The Bruins finished the regular season with a record of 16–10 and finished third in the PCC with a record of 10–6.

==Schedule==

| Date time, TV | Rank^{#} | Opponent^{#} | Result | Record | Site city, state |
Regular Season
| December 5, 1958* |  | vs. St. Mary's | L 59–62 | 0–1 | Cow Palace Daly City, CA |
| December 6, 1958* |  | vs.
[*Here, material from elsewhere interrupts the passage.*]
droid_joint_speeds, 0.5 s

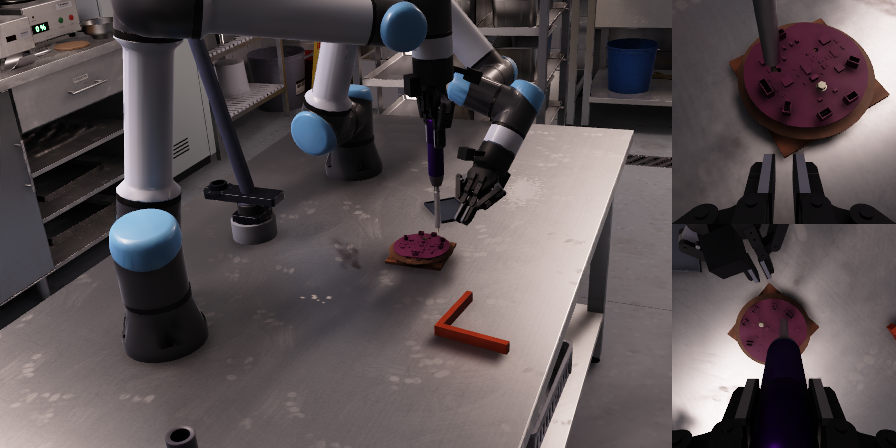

Santa Clara | L 42–56 | 0–2 | Cow Palace Daly City, CA |
| December 12, 1958* |  | No. 7 Kansas | W 72–61 | 1–2 | Pan-Pacific Auditorium Los Angeles, CA |
| December 13, 1958* 7:30 pm, KTTV (delay) |  | Iowa State | W 65–53 | 2–2 | Pan-Pacific Auditorium Los Angeles, CA |
| December 19, 1958* | No. 19 | Colorado | W 58–48 | 3–2 | Pan-Pacific Auditorium Los Angeles, CA |
| December 20, 1958* | No. 19 | Colorado | W 56–54 | 4–2 | Pan-Pacific Auditorium Los Angeles, CA |
| December 26, 1958* |  | Santa Clara | L 47–49 | 4–3 | Pan-Pacific Auditorium Los Angeles, CA |
| December 27, 1958* |  | Denver | W 71–57 | 5–3 | Pan-Pacific Auditorium Los Angeles, CA |
| January 2, 1959 |  | at Idaho | W 62–53 | 6–3 (1–0) | Memorial Gymnasium Moscow, ID |
| January 3, 1959 |  | at Washington State | L 54–71 | 6–4 (1–1) | Bohler Gymnasium Pullman, WA |
| January 5, 1959 |  | at Washington | L 63–68 | 6–5 (1–2) | Hec Edmundson Pavilion Seattle, WA |
| January 9, 1959 |  | Washington State | W 68–41 | 7–5 (2–2) | Pan-Pacific Auditorium Los Angeles, CA |
| January 10, 1959 |  | Oregon State | W 73–62 | 8–5 (3–2) | Pan-Pacific Auditorium Los Angeles, CA |
| January 16, 1959 |  | USC | W 57–53 | 9–5 (4–2) | Pan-Pacific Auditorium Los Angeles, CA |
| January 17, 1959 |  | USC | W 65–63 | 10–5 (5–2) | Pan-Pacific Auditorium Los Angeles, CA |
| January 30, 1959* |  | UC Santa Barbara | W 63–59 | 11–5 | Pan-Pacific Auditorium Los Angeles, CA |
| February 6, 1959 |  | No. 19 California | L 58–60 | 11–6 (5–3) | Pan-Pacific Auditorium Los Angeles, CA |
| February 7, 1959 |  | Idaho | L 87–91 | 11–7 (5–4) | Pan-Pacific Auditorium Los Angeles, CA |
| February 13, 1959 |  | at Stanford | L 61–69 | 11–8 (5–5) | Stanford Pavilion Stanford, CA |
| February 14, 1959 |  | at No. 18 California | L 51–64 | 11–9 (5–6) | Men's Gym Berkeley, CA |
| February 20, 1959 |  | Oregon | W 70–53 | 12–9 (6–6) | Pan-Pacific Auditorium Los Angeles, CA |
| February 21, 1959 |  | Stanford | W 64–51 | 13–9 (7–6) | Pan-Pacific Auditorium Los Angeles, CA |
| February 27, 1959 |  | at Oregon State | W 71–59 | 14–9 (8–6) | Oregon State Coliseum Corvallis, OR |
| February 28, 1959 |  | at Oregon | W 69–62 | 15–9 (9–6) | McArthur Court Eugene, OR |
| March 6, 1959 |  | Washington | W 56–55 | 16–9 (10–6) | Men's Gym Los Angeles, CA |
*Non-conference game. ^{#}Rankings from AP Poll. (#) Tournament seedings in parentheses. All times are in Pacific Time.